It is the sheriff who must determine
whether Mr Steinmuller has fulfilled his obligations. And if he has
not fulfilled his obligations,
then it is for the sheriff to enforce
the contractual obligations or cancel the sale.
[26]
The body corporate is not a party to the agreement of sale. The fact
that clause 4.4.2
of the conditions of sale refers to ‘levies’
and not, as in the language of s 15B(3)(
a
)(i)(
aa
), to
‘all moneys’ due to the body corporate, can have no legal
bearing upon the rights of the body corporate.
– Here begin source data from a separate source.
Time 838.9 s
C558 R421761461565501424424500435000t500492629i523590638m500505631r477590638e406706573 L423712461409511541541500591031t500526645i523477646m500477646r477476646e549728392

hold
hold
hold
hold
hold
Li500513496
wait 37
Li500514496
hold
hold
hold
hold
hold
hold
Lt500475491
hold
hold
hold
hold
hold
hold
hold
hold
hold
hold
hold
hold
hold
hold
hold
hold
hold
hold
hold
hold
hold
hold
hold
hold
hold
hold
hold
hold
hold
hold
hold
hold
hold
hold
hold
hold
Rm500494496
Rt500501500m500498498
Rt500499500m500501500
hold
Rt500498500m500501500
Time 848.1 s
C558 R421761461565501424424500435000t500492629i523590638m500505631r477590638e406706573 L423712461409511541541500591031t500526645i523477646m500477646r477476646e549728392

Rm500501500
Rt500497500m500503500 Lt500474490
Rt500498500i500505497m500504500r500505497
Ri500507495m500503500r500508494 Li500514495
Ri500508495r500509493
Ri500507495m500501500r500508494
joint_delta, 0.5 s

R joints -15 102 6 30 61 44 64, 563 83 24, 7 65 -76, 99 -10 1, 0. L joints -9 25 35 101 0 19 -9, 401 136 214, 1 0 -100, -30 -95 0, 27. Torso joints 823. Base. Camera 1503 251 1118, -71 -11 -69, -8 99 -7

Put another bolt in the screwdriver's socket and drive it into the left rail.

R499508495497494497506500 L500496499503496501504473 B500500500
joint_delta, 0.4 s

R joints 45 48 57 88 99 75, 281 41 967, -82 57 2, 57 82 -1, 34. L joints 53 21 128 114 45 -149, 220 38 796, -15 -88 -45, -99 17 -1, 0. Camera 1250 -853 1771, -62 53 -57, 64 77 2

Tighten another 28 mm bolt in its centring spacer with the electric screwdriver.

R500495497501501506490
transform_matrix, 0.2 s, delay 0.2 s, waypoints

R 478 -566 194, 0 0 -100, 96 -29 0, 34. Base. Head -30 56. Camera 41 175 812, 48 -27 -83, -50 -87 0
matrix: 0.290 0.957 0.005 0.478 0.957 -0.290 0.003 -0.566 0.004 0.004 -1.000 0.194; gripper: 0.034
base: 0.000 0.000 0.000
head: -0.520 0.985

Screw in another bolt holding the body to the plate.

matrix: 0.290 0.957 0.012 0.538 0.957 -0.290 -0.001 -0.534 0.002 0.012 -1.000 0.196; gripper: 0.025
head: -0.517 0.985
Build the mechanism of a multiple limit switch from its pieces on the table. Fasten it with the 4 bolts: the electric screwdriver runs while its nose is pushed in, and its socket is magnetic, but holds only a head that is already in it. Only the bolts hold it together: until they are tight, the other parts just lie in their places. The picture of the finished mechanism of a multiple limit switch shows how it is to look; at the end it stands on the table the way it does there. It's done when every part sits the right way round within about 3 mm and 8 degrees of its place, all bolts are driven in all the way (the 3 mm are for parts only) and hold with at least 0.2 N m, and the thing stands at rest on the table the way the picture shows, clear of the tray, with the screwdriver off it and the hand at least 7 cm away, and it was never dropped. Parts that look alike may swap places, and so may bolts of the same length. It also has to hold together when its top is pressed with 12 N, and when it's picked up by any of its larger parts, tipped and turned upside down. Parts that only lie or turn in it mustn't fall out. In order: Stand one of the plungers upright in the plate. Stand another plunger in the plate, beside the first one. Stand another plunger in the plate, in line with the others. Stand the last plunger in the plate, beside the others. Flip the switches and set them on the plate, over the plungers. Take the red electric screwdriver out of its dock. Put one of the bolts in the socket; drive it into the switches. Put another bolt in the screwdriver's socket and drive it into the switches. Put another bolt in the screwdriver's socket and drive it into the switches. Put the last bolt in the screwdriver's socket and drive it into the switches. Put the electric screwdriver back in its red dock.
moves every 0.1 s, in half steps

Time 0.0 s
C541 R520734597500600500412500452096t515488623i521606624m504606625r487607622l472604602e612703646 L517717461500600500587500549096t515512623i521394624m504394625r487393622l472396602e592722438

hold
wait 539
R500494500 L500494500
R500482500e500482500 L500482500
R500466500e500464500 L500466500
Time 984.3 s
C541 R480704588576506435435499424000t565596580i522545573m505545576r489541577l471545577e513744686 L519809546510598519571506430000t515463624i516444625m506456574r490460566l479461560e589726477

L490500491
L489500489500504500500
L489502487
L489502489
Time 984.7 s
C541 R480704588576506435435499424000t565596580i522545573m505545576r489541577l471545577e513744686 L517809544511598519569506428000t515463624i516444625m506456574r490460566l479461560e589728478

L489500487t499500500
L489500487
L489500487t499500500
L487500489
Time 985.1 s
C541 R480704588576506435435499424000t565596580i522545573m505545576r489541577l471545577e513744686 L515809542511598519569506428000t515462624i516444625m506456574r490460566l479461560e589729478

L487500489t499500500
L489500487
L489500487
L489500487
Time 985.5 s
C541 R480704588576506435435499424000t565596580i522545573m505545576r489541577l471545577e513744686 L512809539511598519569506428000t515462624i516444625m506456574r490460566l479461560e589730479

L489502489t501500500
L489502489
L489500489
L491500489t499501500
The embargo
confers
upon the body corporate a statutory right to resist transfer of a
unit in the scheme until all monies due to it have been
paid or it is
satisfied that arrangements for their payment have been made.
[27]
In
Barnard NO v Regspersoon van Aminie en ‘n ander,
the
question arose whether the embargo covered not only arrear levies and
interest, but legal costs incurred by a body corporate
in seeking to
recover amounts due to it by the owner of a unit. This court held
that the legislature intended to give to a body
corporate effective
protection. It reasoned that a body corporate was merely a collective
of owners of units who shared expenses.
If one owner fails to meet
their obligations, the burden fell on others, hence the need for an
effective remedy. This court concluded
that legal costs incurred in
recovery of amounts due to the body corporate fell within the ambit
of the protection afforded by
s 15B(3)(
a
) of the Act.
[28]
Assuming, therefore, that the conditions of sale limit what Mr
Steinmuller is contractually
bound to pay (as was contended by him in
disputing the account of the body corporate), his payment of that
limited amount might
entitle him to demand that the sheriff give
transfer. He cannot, however, demand that the
body corporate
should accept his limited payment and therefore provide a clearance
certificate upon which transfer could occur. That is so, for
the
simple reason that unless the contract of sale binds the body
corporate, its statutory right remains unaltered. Mr Steinmuller’s
contractual right to transfer cannot limit the body corporate’s
statutory right to refuse to issue a clearance certificate
until all
moneys due to it are paid.
[29]
To give transfer, the sheriff must obtain a conveyancer’s
certificate that all moneys
due to the body corporate have been paid.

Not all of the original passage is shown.